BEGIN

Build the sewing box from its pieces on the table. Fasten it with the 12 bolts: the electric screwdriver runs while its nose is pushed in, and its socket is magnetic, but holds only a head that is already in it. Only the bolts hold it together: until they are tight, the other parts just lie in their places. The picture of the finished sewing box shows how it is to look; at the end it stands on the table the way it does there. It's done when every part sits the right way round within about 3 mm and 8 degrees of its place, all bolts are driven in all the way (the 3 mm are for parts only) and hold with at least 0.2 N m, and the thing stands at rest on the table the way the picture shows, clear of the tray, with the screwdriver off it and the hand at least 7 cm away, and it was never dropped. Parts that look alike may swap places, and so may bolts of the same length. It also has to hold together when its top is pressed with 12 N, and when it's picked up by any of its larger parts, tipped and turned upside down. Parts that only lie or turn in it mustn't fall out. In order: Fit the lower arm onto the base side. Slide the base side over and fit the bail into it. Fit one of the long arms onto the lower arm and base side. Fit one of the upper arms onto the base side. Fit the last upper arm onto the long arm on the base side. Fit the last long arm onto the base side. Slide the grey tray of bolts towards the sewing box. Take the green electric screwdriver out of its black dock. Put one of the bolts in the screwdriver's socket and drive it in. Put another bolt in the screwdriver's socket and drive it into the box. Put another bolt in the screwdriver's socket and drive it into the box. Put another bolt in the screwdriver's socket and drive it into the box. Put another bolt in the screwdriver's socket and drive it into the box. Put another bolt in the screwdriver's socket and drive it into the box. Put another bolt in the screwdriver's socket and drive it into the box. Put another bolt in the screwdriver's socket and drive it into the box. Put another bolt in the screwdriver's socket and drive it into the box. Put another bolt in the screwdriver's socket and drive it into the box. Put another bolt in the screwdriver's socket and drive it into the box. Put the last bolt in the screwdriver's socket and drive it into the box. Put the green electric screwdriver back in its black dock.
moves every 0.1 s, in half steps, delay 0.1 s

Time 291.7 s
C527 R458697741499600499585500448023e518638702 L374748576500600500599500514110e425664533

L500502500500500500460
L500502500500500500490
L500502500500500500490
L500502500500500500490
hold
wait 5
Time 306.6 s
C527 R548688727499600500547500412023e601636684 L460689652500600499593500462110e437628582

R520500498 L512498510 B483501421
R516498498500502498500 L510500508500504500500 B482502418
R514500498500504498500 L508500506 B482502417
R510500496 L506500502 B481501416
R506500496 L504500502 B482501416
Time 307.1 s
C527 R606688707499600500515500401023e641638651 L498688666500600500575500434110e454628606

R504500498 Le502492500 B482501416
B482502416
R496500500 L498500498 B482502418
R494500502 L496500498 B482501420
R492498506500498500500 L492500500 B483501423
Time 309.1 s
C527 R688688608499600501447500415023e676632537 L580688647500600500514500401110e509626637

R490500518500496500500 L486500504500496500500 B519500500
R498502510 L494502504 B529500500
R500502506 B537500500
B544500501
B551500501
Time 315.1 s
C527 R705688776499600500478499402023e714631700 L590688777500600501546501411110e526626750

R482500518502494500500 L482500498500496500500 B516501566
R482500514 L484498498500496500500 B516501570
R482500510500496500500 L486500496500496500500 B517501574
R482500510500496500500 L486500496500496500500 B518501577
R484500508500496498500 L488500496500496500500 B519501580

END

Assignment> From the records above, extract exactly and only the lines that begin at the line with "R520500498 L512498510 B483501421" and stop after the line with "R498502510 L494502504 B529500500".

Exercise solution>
R520500498 L512498510 B483501421
R516498498500502498500 L510500508500504500500 B482502418
R514500498500504498500 L508500506 B482502417
R510500496 L506500502 B481501416
R506500496 L504500502 B482501416
Time 307.1 s
C527 R606688707499600500515500401023e641638651 L498688666500600500575500434110e454628606

R504500498 Le502492500 B482501416
B482502416
R496500500 L498500498 B482502418
R494500502 L496500498 B482501420
R492498506500498500500 L492500500 B483501423
Time 309.1 s
C527 R688688608499600501447500415023e676632537 L580688647500600500514500401110e509626637

R490500518500496500500 L486500504500496500500 B519500500
R498502510 L494502504 B529500500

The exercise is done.